A different approach on the minimum wage
A few weeks ago, the tip jar, long ubiquitous at coffeehouses everywhere, disappeared at Kopplin's Coffee (2038 Marshall Av., St. Paul, 651-698-0457, www.kopplinscoffee.com).
In its place: Higher wages for employees, funded by higher prices. Co-owner Andrew Kopplin would also add the words "honest prices."
"We've been thinking about this for a while," he said. "How do you make a food-service job resemble other jobs? I don't know restaurants, I only know this coffee shop, but here the amount of money that employees made was at the whim of when customers came into the shop. Which means mornings, more or less. But that's not the only time that there's work to be done."

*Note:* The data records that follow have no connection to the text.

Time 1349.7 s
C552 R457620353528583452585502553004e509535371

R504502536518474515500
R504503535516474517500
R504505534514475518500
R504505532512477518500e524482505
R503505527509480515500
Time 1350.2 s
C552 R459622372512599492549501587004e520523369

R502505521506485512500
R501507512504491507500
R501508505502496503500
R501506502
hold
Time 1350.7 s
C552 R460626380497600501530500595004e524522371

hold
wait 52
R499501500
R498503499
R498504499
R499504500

Kopplin didn't provide specifics, but said that tip-free wages now exceed $9.69 per hour, the figure that Ramsey County has labeled a "living wage" for single adults.
The state's minimum wage is currently $8 an hour. To compensate, the shop's beverage prices increased roughly 20 percent across the board.

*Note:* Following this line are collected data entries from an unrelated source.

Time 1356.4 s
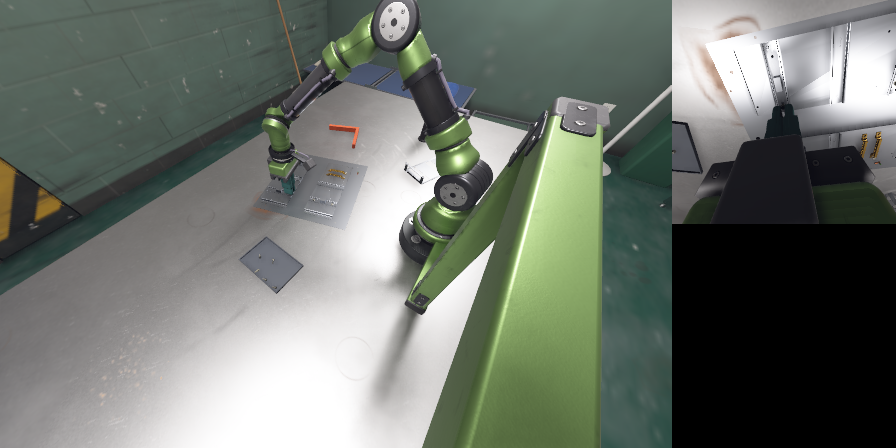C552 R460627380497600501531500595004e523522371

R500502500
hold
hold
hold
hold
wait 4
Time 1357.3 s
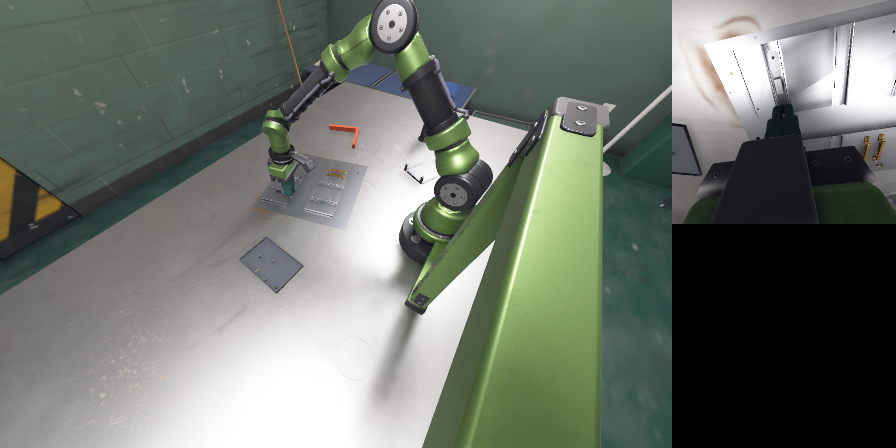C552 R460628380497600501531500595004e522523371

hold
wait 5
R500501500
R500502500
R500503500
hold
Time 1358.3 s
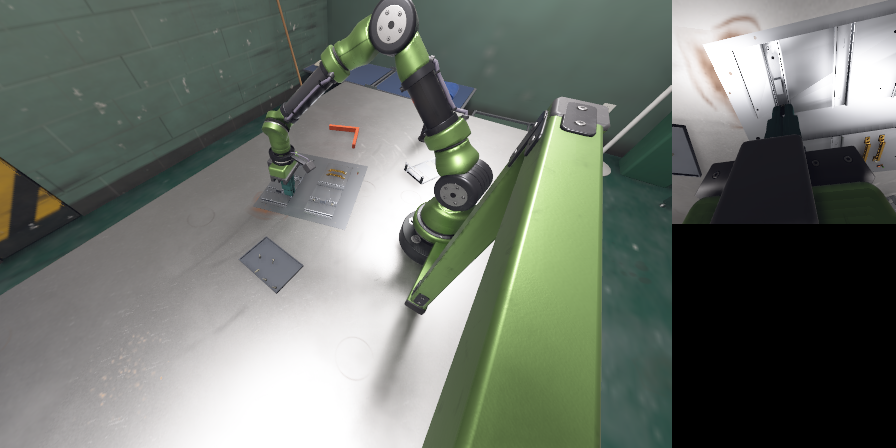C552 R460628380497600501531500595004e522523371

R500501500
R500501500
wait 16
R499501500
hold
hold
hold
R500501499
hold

In practical terms, the menu's prices are generally 50 cents to a dollar greater than comparable beverages at a nearby competitor. In other words, roughly what many customers would routinely toss into the tip jar.
"This isn't some pie-in-the-sky project," Kopplin said. "It's not, 'Wouldn't it be cool if we paid a decent wage?' It's actually doable."
Kopplin said that another incentive for the policy change was stability, for both his employees and for the shop's turnover rate.